My father, John Ryder Cooley, is a writer and professor who turned to sculpture, and his husband, Jack Millard, is an incredible large-scale abstract painter. They are both a big inspiration to me and I am so grateful that my family has been encouraging and supportive of me as an artist. I studied accordion with Pauline Oliveros and Jeanette Lewicki, two strong women musicians, and most recently I have been playing with Melora Creaeger of Rasputina, who has been an amazing musical mentor.
What do you do to get your creative juices flowing?
I get most of my inspiration from solitude. I have always loved cemeteries. I can feel all of the energy there — the spirits of the dead floating around and the fascinating residue of their lives carved into decrepit stones and the beautiful trees juxtaposed with fake flowers and all of the animals who live there — it’s all so fascinating. Thinking about my audience is also a big part of my inspiration, as well as going to museums on quiet days when no one is there.

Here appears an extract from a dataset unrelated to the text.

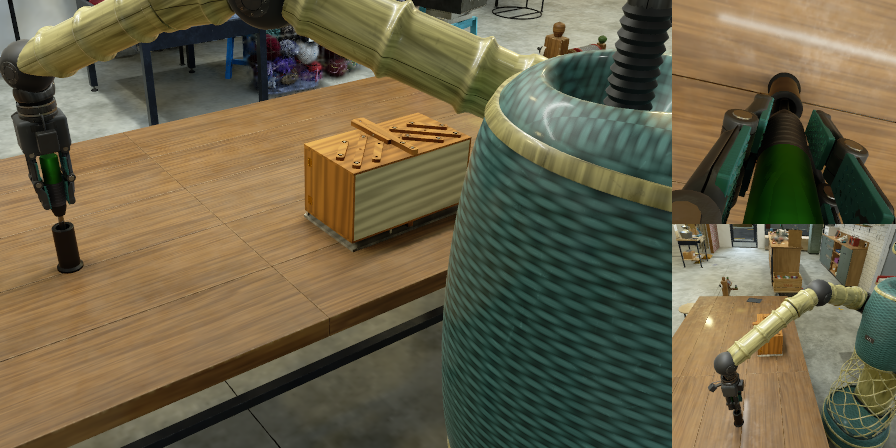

Tell us about Hazel, the taxidermy ram that you use in performances.
Hazel is a disembodied Barbados Black Belly sheep who now exists as a taxidermy ram’s head. I was looking for a taxidermy animal to play the role of the extinct Pyrenean Ibex in my extinction cabaret “XMALIA.” I found Hazel at a Salvage in Albany and it was love at first sight. Hazel is symbolically re-gendered and resurrected through our work together. I am her post-mortem prosthetic body, and she adorns me with horns. Hazel is also the mascot spirit animal for my dark carnival band Dust Bowl Faeries, and she co-hosts a weekly open mic night with me at a fabulous music venue in Hudson called Club Helsinki.
Who are the Dust Bowl Faeries?
Dust Bowl Faeries is a Dark Carnival band that Hazel and I founded in 2014 featuring accordion, singing saw, ukulele, lap-steel, guitar, and percussion. The group is inter-generational, and our unique sound draws inspiration from circus, post-punk, Gypsy, and Eastern European folk music.

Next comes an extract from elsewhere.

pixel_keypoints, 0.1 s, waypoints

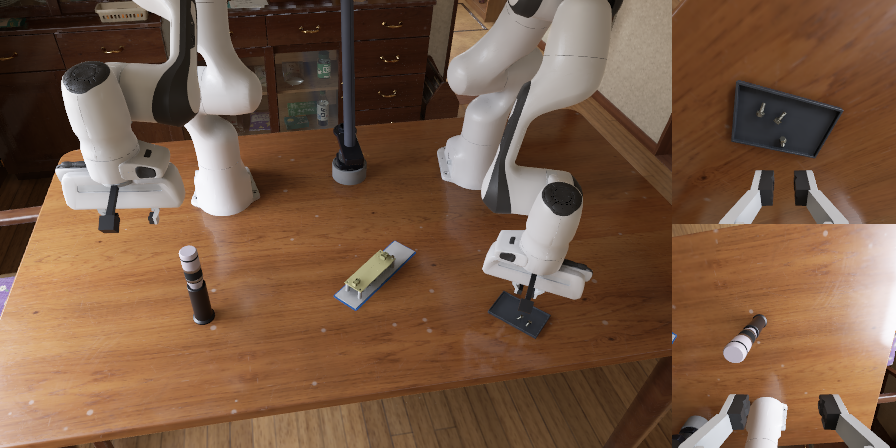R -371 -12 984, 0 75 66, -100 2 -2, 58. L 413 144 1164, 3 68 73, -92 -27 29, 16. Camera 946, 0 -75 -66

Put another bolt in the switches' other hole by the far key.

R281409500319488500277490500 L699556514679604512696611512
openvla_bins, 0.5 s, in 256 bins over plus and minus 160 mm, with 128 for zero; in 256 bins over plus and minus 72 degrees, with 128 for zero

What impact do you hope your work has on others?
I love it when people are transported to another world through the art and music that I make. I began playing music during the Riot Girl movement, and it has always been a goal of mine to inspire and encourage other women and queer/trans identified people to play music and write songs.

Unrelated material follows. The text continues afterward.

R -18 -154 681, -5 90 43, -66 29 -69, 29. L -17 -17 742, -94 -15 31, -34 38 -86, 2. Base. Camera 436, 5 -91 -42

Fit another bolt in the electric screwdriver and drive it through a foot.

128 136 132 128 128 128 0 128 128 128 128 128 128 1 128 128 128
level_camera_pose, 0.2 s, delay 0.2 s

What else are you passionate about?
I have been vegan for over 20 years and I do my best to live responsibly by recycling, growing vegetables from non-GMO seeds; carpooling, walking, biking, or taking public transportation when possible; and consuming things that are organic, non-toxic, and cruelty free. I am passionate about animal rights and ecological awareness. The earth is resilient and there is still time. We can change.
If you could relay a single message to the American audience, what would that be?
Equality, compassion, and respect is the mantra that I think America needs. Everyone should have access to basic needs, and by everyone, I mean animals too! I will always remember the things my grandmother told me: “love thy neighbor” (humans, animals, trees, the land) and “treat others as you would like them to treat you.” If we could apply these folk sayings to political affairs, we would be living in a much better world.
Cooley will also participate in the “Takeover!” at Southampton Arts Center as the featured artist at the “Takeover Hangout” on Thursday, February 28, at 6 PM.